Carbohydrate digestibility predicts colon carcinogenesis in azoxymethane-treated rats.

The purpose of this study was to compare the effect of carbohydrate structure and digestibility on azoxymethane (AOM)-induced colon carcinogenesis. Five groups of male Fischer 344 rats each comprising 30 animals were injected with AOM and fed a high-fat diet with 15% of various carbohydrates. The carbohydrate sources used were sucrose, cornstarch (a linear starch, reference group), potato starch (a branched starch), a short-chained oligofructose (Raftilose), and a long-chained inulin-type fructan (Raftiline). An interim sacrifice was performed after 9 wk to investigate markers of carbohydrate digestibility, including caecal fermentation (caecum weight and pH) and glucose and lipid metabolism [glucose, fructoseamine, HbA1c, triglycerides, and insulin-like growth factor (IGF) 1]. In addition potential early predictors of carcinogenicity [cell proliferation and aberrant crypt foci (ACF)] at 9 wk and their correlation to colon cancer risk after 32 wk were investigated. Tumor incidence was significantly reduced in animals fed oligofructose, and the number of tumors per animal was significantly reduced in animals fed inulin and oligofructose at 32 wk after AOM induction compared to the reference group fed sucrose. Increased caecum weight and decreased caecal pH were seen in groups fed oligofructose, inulin, and potato starch. Plasma triglyceride was decreased in rats fed oligofructose and inulin. Cell proliferation was increased in the proximal colon of rats fed sucrose, oligofructose, and inulin, and the number of cells per crypt decreased in rats fed oligofructose and inulin. The total number of ACF's was unaffected by treatment, and the size and multiplicity of ACF was unrelated to tumor development. It was concluded that less digestible carbohydrates with an early effect on caecum fermentation and plasma triglyceride decreased subsequent tumor incidence and multiplicity. This was unrelated to ACF, cell proliferation, and other markers of glucose and lipid metabolism.

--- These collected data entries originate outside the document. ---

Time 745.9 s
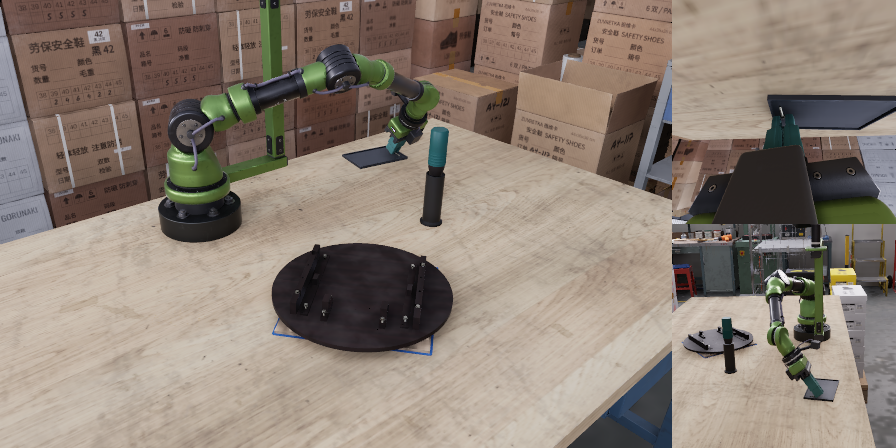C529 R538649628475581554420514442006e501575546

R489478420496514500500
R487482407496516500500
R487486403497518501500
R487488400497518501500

Effects of sucrose and cornstarch on 2-amino-3-methylimidazo[4,5-f]quinoline (IQ)-induced colon and liver carcinogenesis in F344 rats.

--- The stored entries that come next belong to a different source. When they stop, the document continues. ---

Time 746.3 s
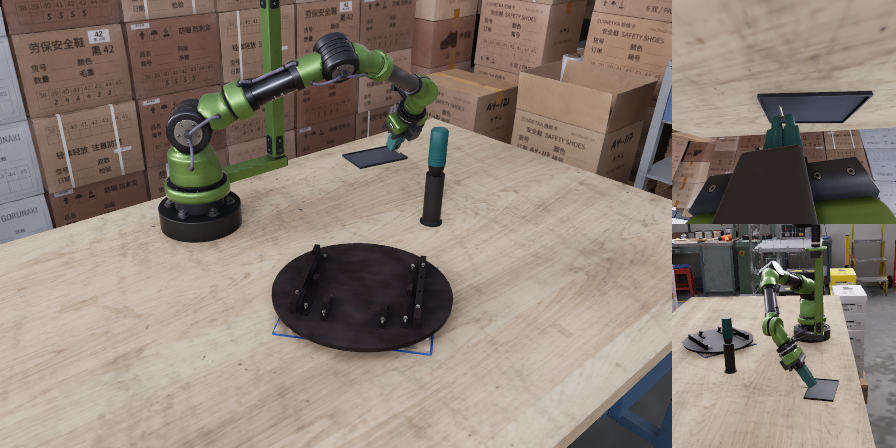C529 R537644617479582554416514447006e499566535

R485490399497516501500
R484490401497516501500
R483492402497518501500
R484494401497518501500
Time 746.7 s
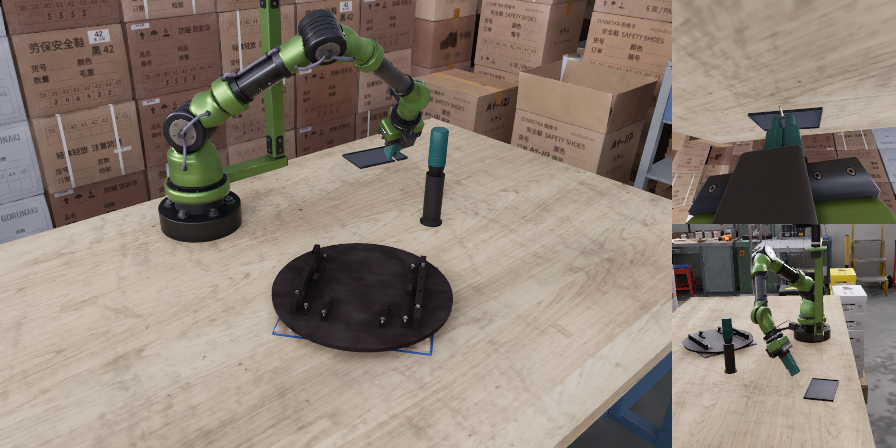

The purpose of the present study was to compare the effect of sucrose and cornstarch on colon and liver carcinogenesis induced by 0.02% of the food-borne carcinogen 2-amino-3-methylimidazo [4,5-f]quinoline (IQ) in the feed. Male F344 rats were allocated to four groups. Two groups were fed diets high in either cornstarch (68%) or sucrose (34% sucrose/34% cornstarch) and were initiated with IQ. The remaining two groups received the same two diets but did not receive any IQ. In both liver and colon, administration of IQ resulted in a higher level of DNA adducts. In animals not dosed with IQ, sucrose increased the adduct level in both organs but to a lower level than IQ. However, simultaneous administration of IQ and sucrose did not further increase the adduct level. Both IQ and sucrose increased the expression of the DNA-repair enzyme ERCC1 in the liver. In the colon, the number of large and medium aberrant crypt foci (ACF) of the group fed IQ and cornstarch was significantly higher than that in the other groups. There was no statistically significant difference in any tumour incidence in IQ dosed-animals fed either cornstarch or sucrose. In conclusion, no difference in effect on liver carcinogenesis was seen between sucrose and cornstarch-based diets, however, the number of tumours per animal tended to be slightly higher in the rats fed cornstarch (P = 0.08). Cornstarch enhanced ACF development induced by IQ when compared to sucrose whereas due to a low intestinal tumour incidence no correlation to diet and tumour incidence could be established.